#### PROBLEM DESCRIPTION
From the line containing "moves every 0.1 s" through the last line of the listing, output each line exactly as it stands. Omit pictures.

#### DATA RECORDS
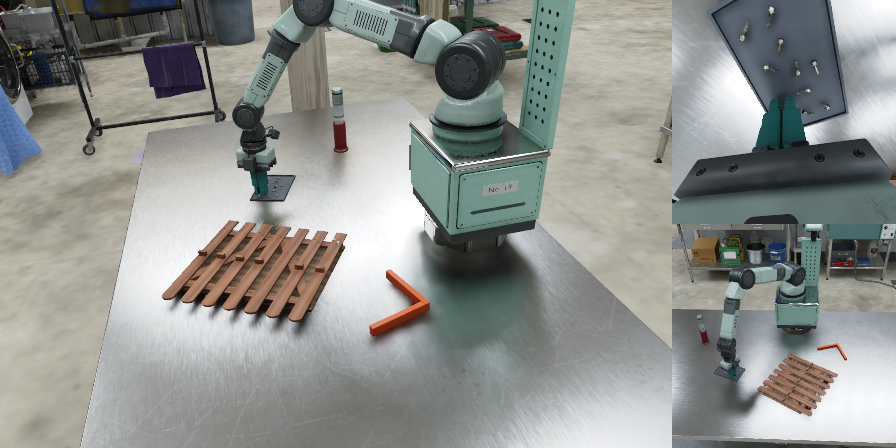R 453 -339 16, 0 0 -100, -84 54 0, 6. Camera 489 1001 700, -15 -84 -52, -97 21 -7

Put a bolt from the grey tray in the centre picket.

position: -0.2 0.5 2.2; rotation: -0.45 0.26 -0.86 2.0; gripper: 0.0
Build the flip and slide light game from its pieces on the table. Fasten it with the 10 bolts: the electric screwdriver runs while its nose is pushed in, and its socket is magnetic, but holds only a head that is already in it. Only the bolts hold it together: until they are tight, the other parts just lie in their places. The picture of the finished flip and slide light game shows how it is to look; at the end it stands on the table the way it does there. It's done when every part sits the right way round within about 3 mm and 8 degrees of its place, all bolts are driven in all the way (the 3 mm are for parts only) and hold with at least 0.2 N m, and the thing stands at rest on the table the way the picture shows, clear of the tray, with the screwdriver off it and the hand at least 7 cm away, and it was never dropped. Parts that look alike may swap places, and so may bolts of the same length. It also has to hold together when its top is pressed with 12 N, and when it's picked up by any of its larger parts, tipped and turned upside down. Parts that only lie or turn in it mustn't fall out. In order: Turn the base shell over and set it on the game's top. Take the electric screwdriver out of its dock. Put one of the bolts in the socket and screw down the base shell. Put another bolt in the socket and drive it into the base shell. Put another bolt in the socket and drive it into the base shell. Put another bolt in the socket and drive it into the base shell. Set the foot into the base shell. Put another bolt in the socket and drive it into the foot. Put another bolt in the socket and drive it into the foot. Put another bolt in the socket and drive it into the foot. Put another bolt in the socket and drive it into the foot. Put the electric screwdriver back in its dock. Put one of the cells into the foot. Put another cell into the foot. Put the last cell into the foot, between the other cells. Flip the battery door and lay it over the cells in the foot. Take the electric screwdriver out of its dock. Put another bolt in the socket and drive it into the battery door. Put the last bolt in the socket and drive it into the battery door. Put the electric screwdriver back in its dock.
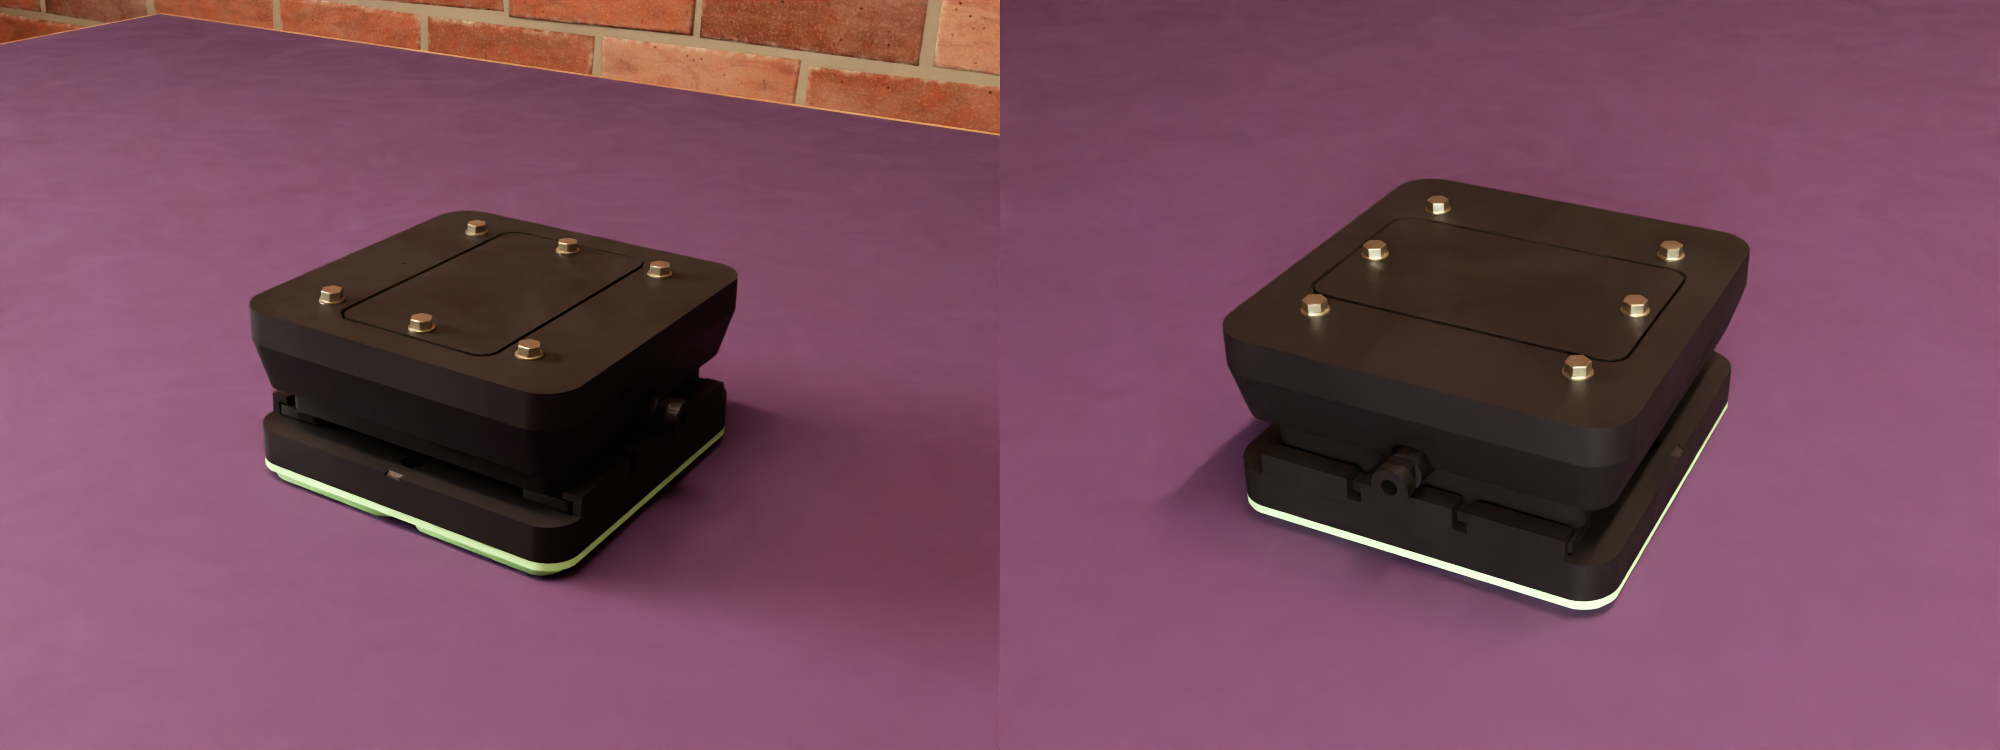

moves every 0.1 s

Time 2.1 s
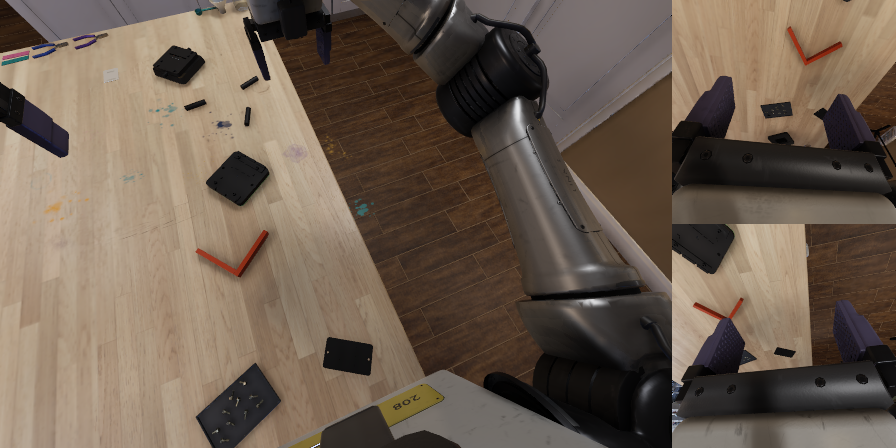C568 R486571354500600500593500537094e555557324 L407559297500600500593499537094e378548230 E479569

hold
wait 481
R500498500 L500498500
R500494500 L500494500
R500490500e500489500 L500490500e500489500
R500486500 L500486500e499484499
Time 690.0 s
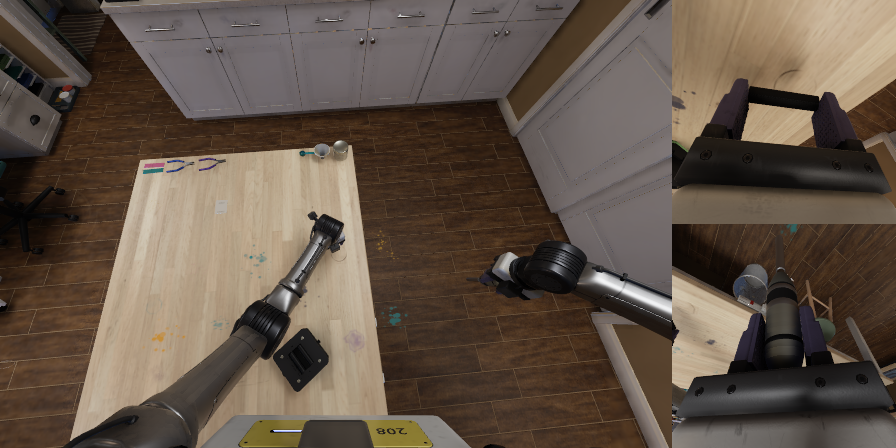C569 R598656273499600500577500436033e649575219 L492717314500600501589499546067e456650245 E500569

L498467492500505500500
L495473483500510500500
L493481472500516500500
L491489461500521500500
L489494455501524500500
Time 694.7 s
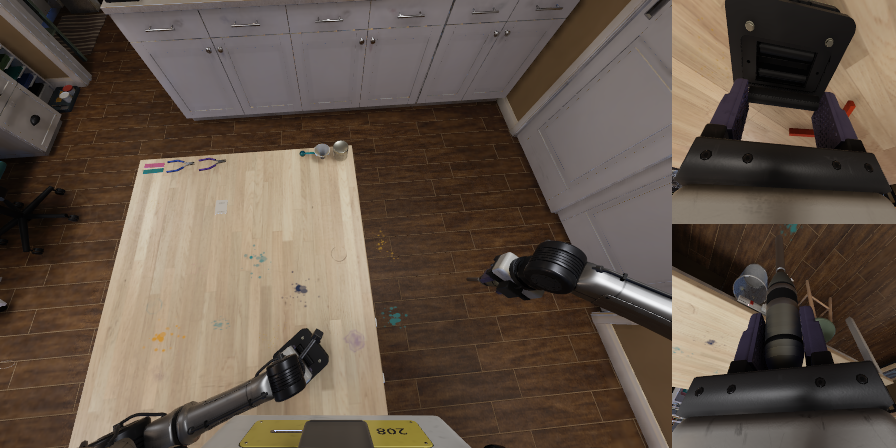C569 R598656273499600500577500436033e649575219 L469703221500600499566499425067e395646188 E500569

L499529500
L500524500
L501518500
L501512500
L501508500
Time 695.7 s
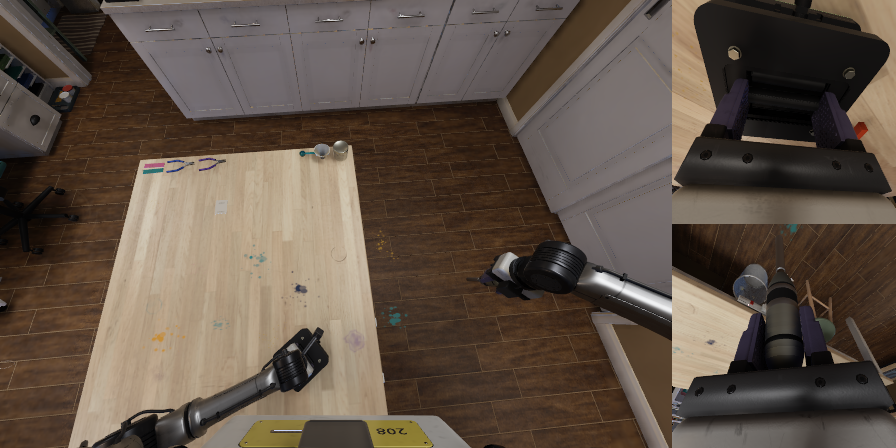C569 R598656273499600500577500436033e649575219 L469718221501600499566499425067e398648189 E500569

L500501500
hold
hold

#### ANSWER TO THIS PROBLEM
moves every 0.1 s

Time 2.1 s
C568 R486571354500600500593500537094e555557324 L407559297500600500593499537094e378548230 E479569

hold
wait 481
R500498500 L500498500
R500494500 L500494500
R500490500e500489500 L500490500e500489500
R500486500 L500486500e499484499
Time 690.0 s
C569 R598656273499600500577500436033e649575219 L492717314500600501589499546067e456650245 E500569

L498467492500505500500
L495473483500510500500
L493481472500516500500
L491489461500521500500
L489494455501524500500
Time 694.7 s
C569 R598656273499600500577500436033e649575219 L469703221500600499566499425067e395646188 E500569

L499529500
L500524500
L501518500
L501512500
L501508500
Time 695.7 s
C569 R598656273499600500577500436033e649575219 L469718221501600499566499425067e398648189 E500569

L500501500
hold
hold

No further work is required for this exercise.